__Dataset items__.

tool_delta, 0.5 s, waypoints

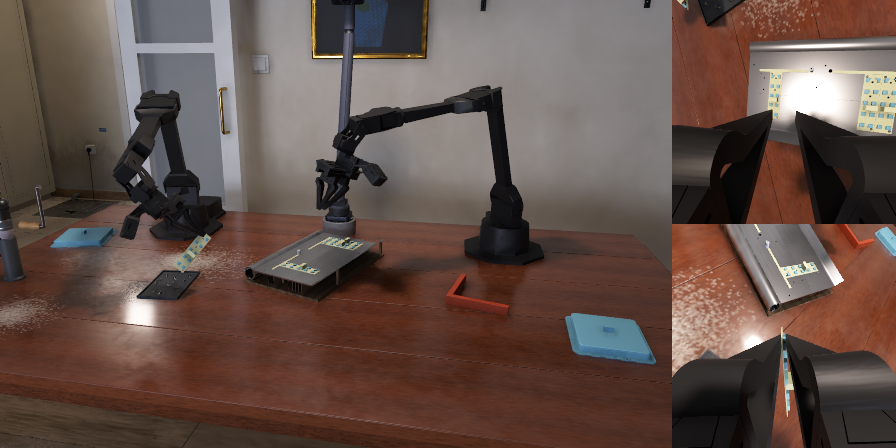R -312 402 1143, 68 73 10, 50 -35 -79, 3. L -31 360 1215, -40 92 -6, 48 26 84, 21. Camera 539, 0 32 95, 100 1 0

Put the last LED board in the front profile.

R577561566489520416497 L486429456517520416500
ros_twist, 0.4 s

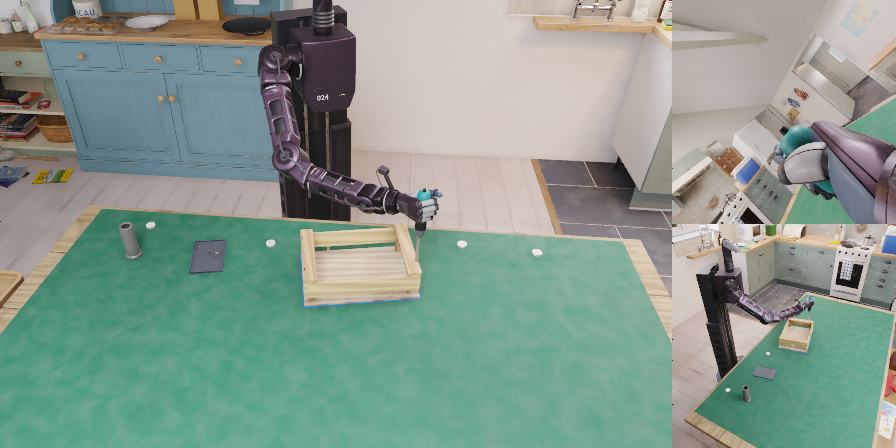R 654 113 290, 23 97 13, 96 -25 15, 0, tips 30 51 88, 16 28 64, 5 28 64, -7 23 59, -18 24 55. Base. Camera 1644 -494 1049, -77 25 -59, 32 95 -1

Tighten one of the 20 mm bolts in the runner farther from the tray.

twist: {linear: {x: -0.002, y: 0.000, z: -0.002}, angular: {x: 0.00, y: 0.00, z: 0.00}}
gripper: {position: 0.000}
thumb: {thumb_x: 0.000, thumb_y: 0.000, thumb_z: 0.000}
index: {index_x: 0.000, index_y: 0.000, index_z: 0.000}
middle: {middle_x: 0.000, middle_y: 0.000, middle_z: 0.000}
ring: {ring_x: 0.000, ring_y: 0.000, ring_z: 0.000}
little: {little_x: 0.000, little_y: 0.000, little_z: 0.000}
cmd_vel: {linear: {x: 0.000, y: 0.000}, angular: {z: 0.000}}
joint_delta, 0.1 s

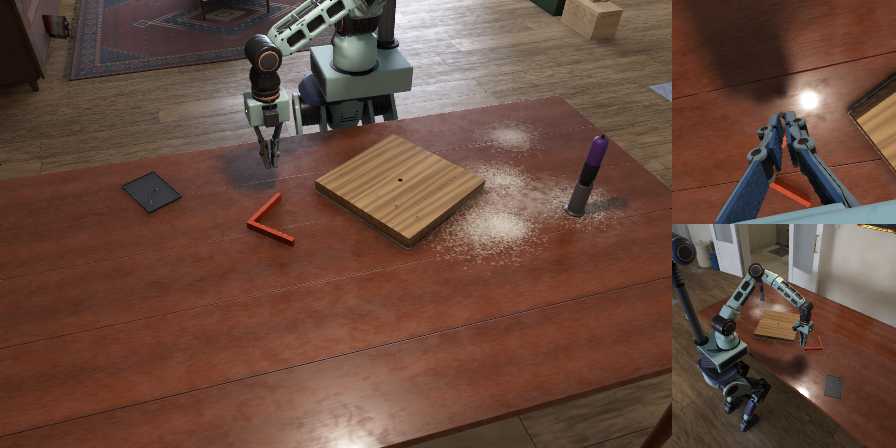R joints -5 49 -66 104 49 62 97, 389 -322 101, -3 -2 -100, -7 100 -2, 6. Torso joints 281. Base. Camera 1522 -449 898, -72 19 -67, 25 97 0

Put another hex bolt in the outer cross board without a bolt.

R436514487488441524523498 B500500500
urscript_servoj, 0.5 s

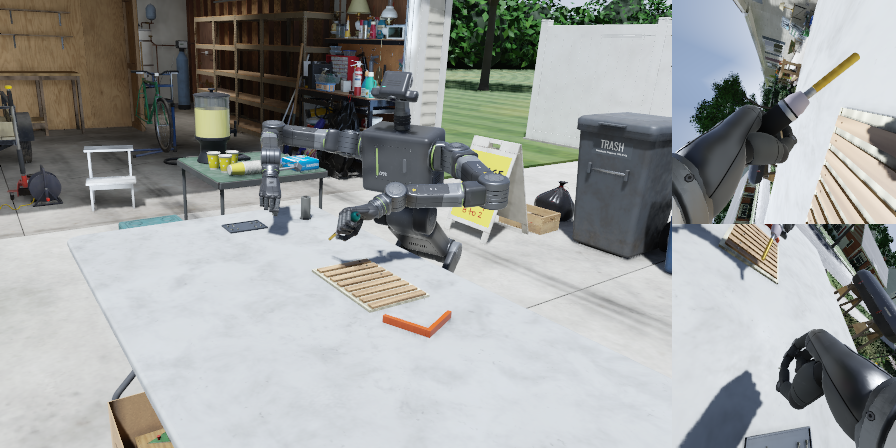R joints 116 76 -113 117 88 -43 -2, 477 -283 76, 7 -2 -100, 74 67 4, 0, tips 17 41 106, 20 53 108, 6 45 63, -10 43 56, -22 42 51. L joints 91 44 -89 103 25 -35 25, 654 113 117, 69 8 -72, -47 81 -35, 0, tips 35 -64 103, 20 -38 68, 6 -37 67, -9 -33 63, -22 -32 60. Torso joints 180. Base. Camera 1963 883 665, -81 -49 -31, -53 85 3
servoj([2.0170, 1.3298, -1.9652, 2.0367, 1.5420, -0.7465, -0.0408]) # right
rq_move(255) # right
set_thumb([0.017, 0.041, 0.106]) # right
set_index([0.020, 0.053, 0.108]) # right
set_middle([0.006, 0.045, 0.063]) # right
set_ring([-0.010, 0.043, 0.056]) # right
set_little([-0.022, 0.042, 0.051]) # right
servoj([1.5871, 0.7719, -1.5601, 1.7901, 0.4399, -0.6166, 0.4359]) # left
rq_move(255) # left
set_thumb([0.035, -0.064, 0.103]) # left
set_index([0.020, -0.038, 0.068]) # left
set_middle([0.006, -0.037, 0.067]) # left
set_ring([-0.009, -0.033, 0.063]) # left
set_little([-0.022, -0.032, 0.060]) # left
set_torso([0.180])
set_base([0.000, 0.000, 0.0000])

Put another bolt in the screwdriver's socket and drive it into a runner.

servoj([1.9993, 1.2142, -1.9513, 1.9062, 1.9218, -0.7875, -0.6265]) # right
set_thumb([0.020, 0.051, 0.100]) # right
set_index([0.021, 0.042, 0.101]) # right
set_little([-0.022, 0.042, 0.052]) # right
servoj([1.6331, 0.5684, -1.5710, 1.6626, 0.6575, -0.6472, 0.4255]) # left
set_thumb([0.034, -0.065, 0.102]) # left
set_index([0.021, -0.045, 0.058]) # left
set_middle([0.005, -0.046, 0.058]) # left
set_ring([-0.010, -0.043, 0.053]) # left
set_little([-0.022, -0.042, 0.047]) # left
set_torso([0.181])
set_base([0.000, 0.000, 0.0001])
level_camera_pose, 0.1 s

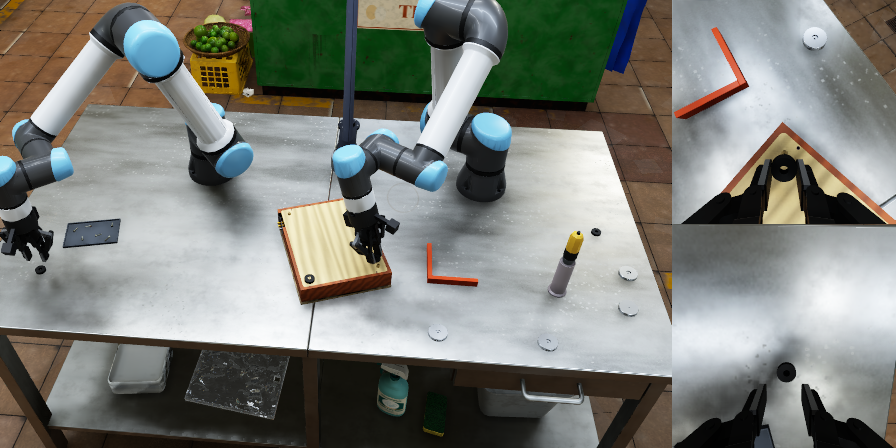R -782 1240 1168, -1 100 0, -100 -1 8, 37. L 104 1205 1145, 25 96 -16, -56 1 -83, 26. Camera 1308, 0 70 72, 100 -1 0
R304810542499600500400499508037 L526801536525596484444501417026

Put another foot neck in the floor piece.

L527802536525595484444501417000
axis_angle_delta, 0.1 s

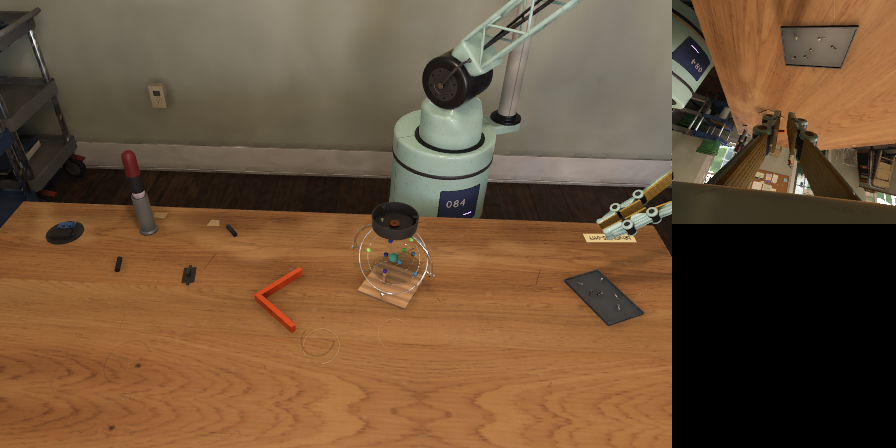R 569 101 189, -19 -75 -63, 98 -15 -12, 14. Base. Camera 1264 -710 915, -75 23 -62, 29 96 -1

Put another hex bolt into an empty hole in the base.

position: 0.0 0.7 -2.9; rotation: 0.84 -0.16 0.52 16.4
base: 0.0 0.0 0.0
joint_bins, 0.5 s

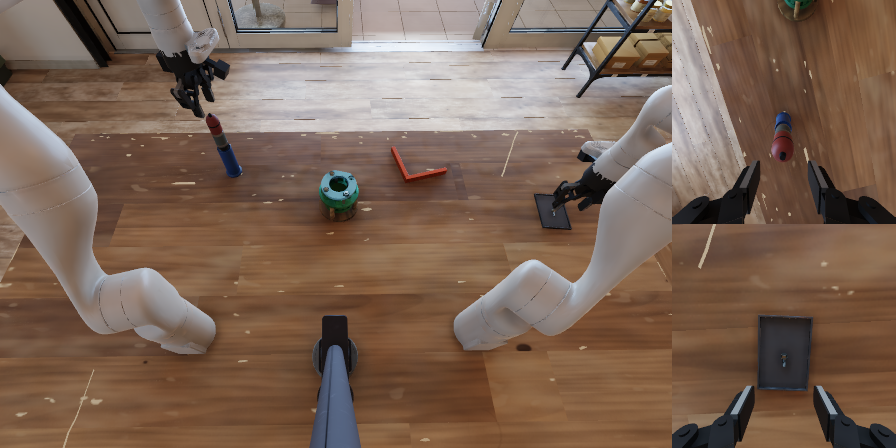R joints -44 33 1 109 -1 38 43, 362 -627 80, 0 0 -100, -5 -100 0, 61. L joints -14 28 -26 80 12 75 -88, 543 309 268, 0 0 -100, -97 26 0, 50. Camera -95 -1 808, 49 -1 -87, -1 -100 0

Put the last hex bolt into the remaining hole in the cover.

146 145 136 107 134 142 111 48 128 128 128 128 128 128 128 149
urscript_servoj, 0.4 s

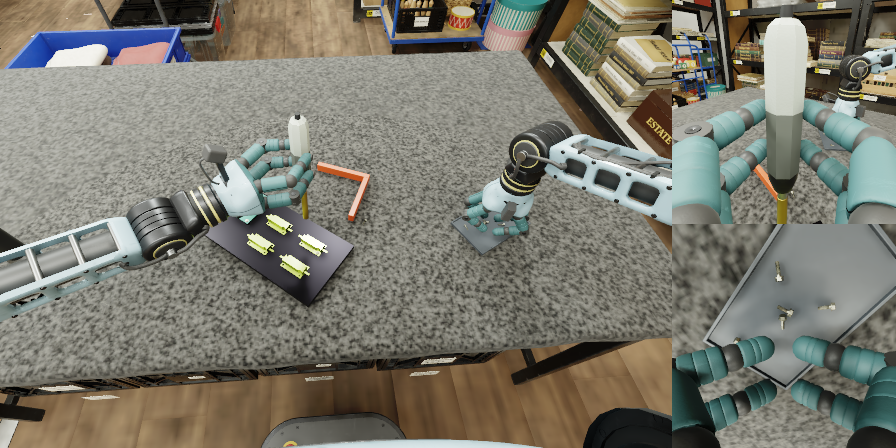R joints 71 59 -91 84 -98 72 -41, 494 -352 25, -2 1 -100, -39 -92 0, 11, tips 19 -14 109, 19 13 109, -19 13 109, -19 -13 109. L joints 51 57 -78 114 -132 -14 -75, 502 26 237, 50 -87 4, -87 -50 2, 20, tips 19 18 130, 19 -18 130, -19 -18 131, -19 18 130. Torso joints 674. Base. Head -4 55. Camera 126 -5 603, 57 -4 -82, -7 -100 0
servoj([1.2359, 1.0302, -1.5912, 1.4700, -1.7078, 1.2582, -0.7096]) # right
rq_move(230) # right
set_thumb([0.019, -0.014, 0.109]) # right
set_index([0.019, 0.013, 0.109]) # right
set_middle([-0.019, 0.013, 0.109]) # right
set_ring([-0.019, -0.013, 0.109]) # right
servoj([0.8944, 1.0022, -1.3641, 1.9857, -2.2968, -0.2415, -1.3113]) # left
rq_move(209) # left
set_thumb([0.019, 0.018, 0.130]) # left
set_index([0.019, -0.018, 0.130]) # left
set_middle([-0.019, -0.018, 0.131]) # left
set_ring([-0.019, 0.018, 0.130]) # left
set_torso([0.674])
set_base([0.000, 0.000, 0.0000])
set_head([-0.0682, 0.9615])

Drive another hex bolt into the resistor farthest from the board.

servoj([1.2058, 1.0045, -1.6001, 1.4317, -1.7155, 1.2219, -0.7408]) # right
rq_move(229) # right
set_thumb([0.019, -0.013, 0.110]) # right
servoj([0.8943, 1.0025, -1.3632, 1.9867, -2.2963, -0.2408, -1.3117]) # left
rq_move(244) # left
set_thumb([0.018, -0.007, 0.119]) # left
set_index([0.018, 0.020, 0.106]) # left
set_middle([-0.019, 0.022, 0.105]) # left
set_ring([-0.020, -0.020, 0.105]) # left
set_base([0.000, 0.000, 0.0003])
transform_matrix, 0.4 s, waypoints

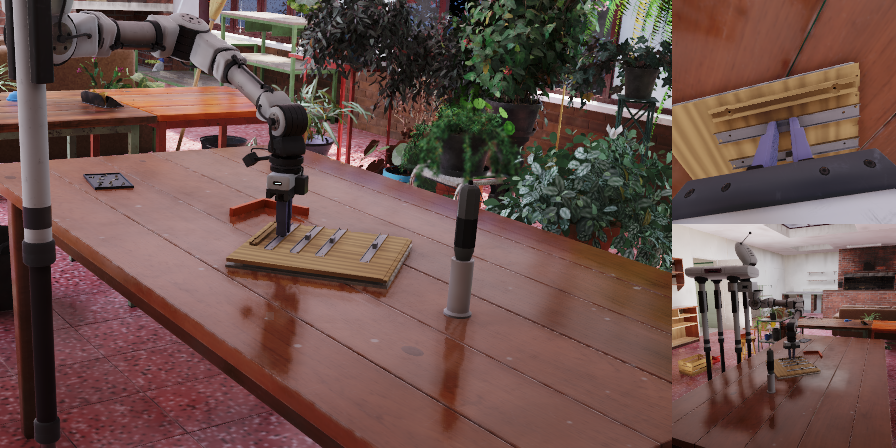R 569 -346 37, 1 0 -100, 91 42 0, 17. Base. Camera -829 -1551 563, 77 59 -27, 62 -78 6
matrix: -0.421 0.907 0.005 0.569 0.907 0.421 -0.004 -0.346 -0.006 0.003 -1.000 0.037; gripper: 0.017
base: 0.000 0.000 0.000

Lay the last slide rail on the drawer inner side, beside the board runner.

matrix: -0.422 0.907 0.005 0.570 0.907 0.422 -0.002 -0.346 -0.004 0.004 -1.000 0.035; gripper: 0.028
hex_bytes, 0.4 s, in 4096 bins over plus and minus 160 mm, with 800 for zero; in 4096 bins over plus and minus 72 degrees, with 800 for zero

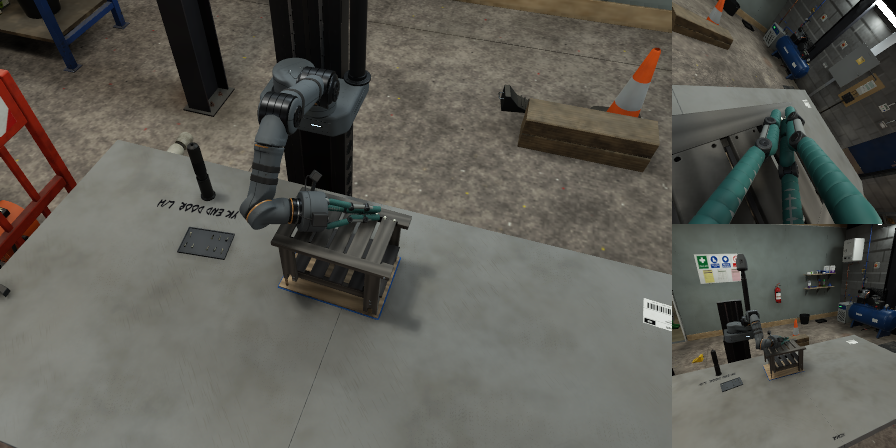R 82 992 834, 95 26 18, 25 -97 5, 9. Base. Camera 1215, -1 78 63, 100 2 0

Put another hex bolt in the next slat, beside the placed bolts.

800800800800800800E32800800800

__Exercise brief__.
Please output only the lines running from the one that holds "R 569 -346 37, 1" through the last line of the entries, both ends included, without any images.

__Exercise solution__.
R 569 -346 37, 1 0 -100, 91 42 0, 17. Base. Camera -829 -1551 563, 77 59 -27, 62 -78 6
matrix: -0.421 0.907 0.005 0.569 0.907 0.421 -0.004 -0.346 -0.006 0.003 -1.000 0.037; gripper: 0.017
base: 0.000 0.000 0.000

Lay the last slide rail on the drawer inner side, beside the board runner.

matrix: -0.422 0.907 0.005 0.570 0.907 0.422 -0.002 -0.346 -0.004 0.004 -1.000 0.035; gripper: 0.028
hex_bytes, 0.4 s, in 4096 bins over plus and minus 160 mm, with 800 for zero; in 4096 bins over plus and minus 72 degrees, with 800 for zero

R 82 992 834, 95 26 18, 25 -97 5, 9. Base. Camera 1215, -1 78 63, 100 2 0

Put another hex bolt in the next slat, beside the placed bolts.

800800800800800800E32800800800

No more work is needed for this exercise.